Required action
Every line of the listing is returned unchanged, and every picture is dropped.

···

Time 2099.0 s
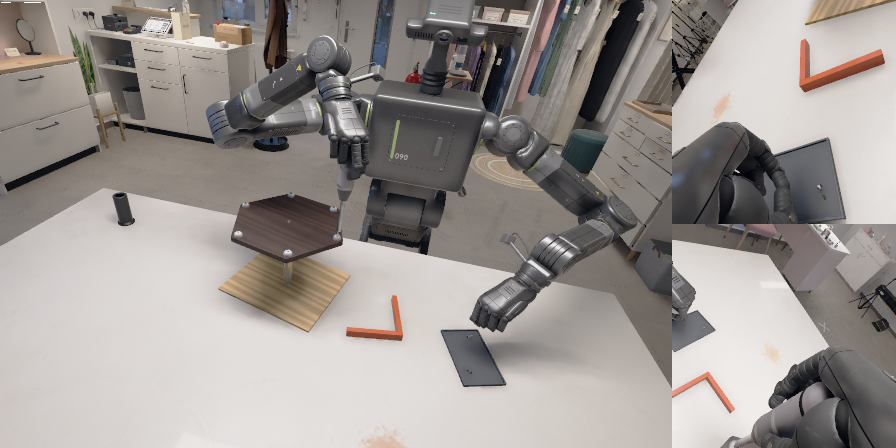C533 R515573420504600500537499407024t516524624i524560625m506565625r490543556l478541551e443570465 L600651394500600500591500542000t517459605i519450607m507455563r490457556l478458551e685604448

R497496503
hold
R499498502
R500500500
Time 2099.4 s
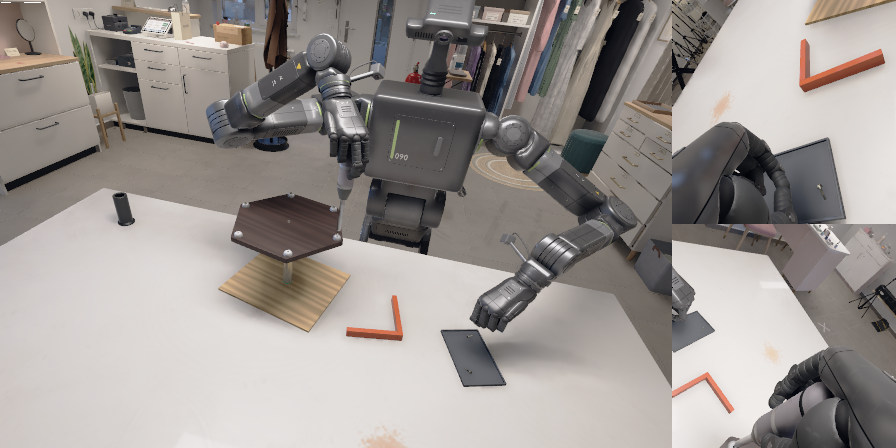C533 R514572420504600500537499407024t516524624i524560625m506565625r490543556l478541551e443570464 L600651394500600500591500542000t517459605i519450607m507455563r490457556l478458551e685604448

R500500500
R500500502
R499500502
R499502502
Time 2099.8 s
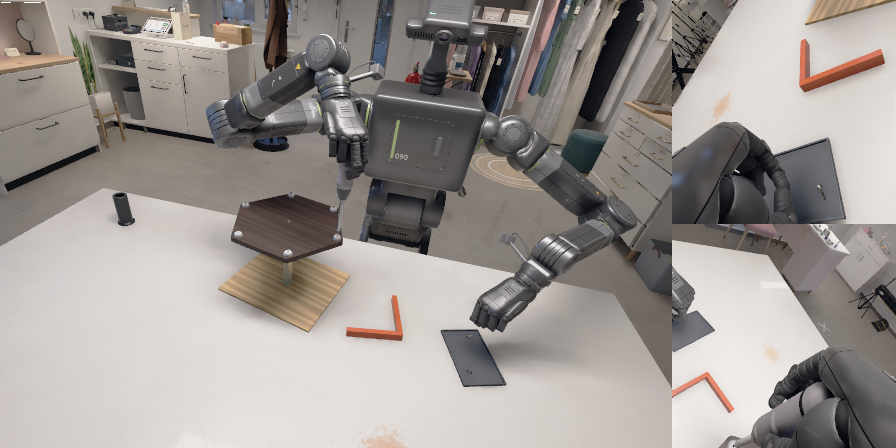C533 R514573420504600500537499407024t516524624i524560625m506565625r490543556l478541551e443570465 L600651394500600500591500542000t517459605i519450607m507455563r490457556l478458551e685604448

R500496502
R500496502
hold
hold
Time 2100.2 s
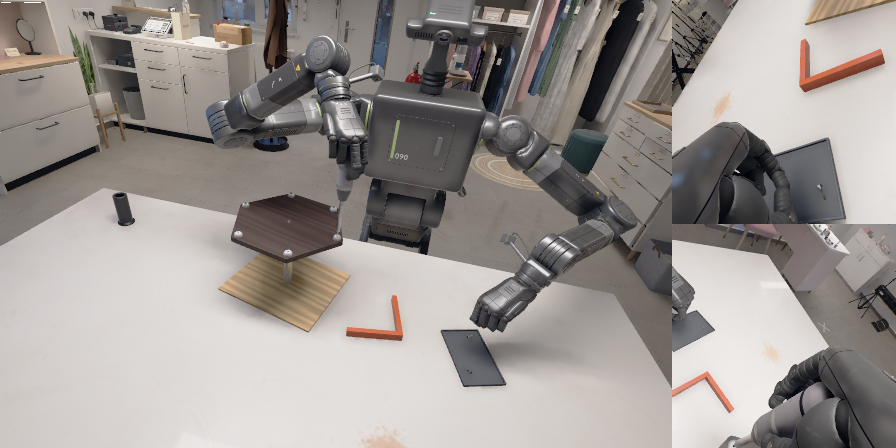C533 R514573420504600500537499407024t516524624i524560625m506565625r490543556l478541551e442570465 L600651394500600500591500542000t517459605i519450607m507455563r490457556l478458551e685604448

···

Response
Time 2099.0 s
C533 R515573420504600500537499407024t516524624i524560625m506565625r490543556l478541551e443570465 L600651394500600500591500542000t517459605i519450607m507455563r490457556l478458551e685604448

R497496503
hold
R499498502
R500500500
Time 2099.4 s
C533 R514572420504600500537499407024t516524624i524560625m506565625r490543556l478541551e443570464 L600651394500600500591500542000t517459605i519450607m507455563r490457556l478458551e685604448

R500500500
R500500502
R499500502
R499502502
Time 2099.8 s
C533 R514573420504600500537499407024t516524624i524560625m506565625r490543556l478541551e443570465 L600651394500600500591500542000t517459605i519450607m507455563r490457556l478458551e685604448

R500496502
R500496502
hold
hold
Time 2100.2 s
C533 R514573420504600500537499407024t516524624i524560625m506565625r490543556l478541551e442570465 L600651394500600500591500542000t517459605i519450607m507455563r490457556l478458551e685604448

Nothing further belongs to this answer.